Recently, we read a paper that also mentioned winner-takes-all (WTA) circuits and since we moved from Theano to PyTorch, we wanted to give the new idea a try. This type of neuron is similar to maxout, but instead of reducing the output dimensions, the dimensions are kept but filled with zeros. Thus, a layer consists of a group of neurons and in each group, only the “fittest” survives, while the others are set to zero. For example, let’s assume that we have 128 neurons and they should form 32 groups with 4 units each. In PyTorch this is done with a linear layer: wta = nn.Linear(dim_in, 32*4). Next comes the implementation of the forward step which is straightforward. We assume that the shape of the tensor is (batch_size, dim_in).

def forward(self, input):
 h = wta(input) #projection
 h = h.view(-1, 32, 4) # reshape: (1, 32, 4)
 val, _ = h.max(2) # maximal values per batch
 val = val[:, :, None] # reshape: (batch, 1, 1)
 pre = val * (h >= val).type(torch.FloatTensor) #binary matrix->float matrix
 return pre.view(-1, 32*4) # reshape: (batch, 32*4)

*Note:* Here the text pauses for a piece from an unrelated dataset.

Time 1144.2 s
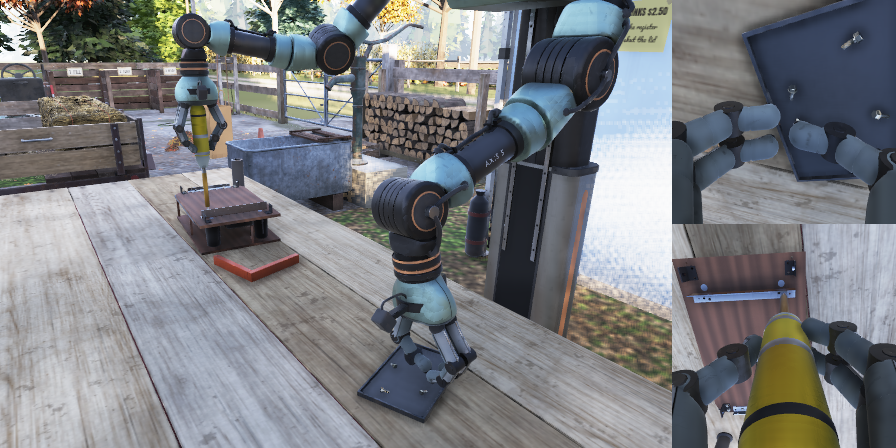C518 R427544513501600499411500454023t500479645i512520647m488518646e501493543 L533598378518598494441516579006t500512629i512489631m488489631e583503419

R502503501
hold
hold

That’s it. Definitely not rocket science, just a bit of juggling with the shape of the tensors and reshaping.

PyTorch – Weight Decay Made Easy

In PyTorch the implementation of the optimizer does not know anything about neural nets which means it possible that the current settings also apply l2 weight decay to bias parameters. In general this is not done, since those parameters are less likely to overfit. Furthermore, the decay should also not be applied to parameters with a shape of one, meaning the parameter is a vector and no matrix which is quite often for normalization modules, like batch-norm, layer-norm or weight-norm. So, how can we tell the optimizer in a principled way to set the decay of those parameters to zero?

With the introduction of the function named_parameters(), we also get a name along with the parameter value. For standard layers, biases are named as “bias” and combined with the shape, we can create two parameter lists, one with weight_decay and the other without it. Furthermore, we can easily use a skip_list to manually disable weight_decay for some layers, like embedding layers. The code is pretty simple:

def add_weight_decay(net, l2_value, skip_list=()):
 decay, no_decay = [], []
 for name, param in net.named_parameters():
  if not param.requires_grad: continue # frozen weights		            
  if len(param.shape) == 1 or name.endswith(".bias") or name in skip_list: no_decay.append(param)
  else: decay.append(param)
 return [{'params': no_decay, 'weight_decay': 0.}, {'params': decay, 'weight_decay': l2_value}]

and the returned list is passed to the optimizer:

params = add_weight_decay(net, 2e-5)
sgd = torch.optim.SGD(params, lr=0.05)

That’s it. The behavior is documented, but we still think it’s a good idea to give an example, since in frameworks specialized on neural nets, the default behavior might be different. Furthermore, the method is straightforward, but requires some knowledge of the internals and an example hopefully helps to better understand the process.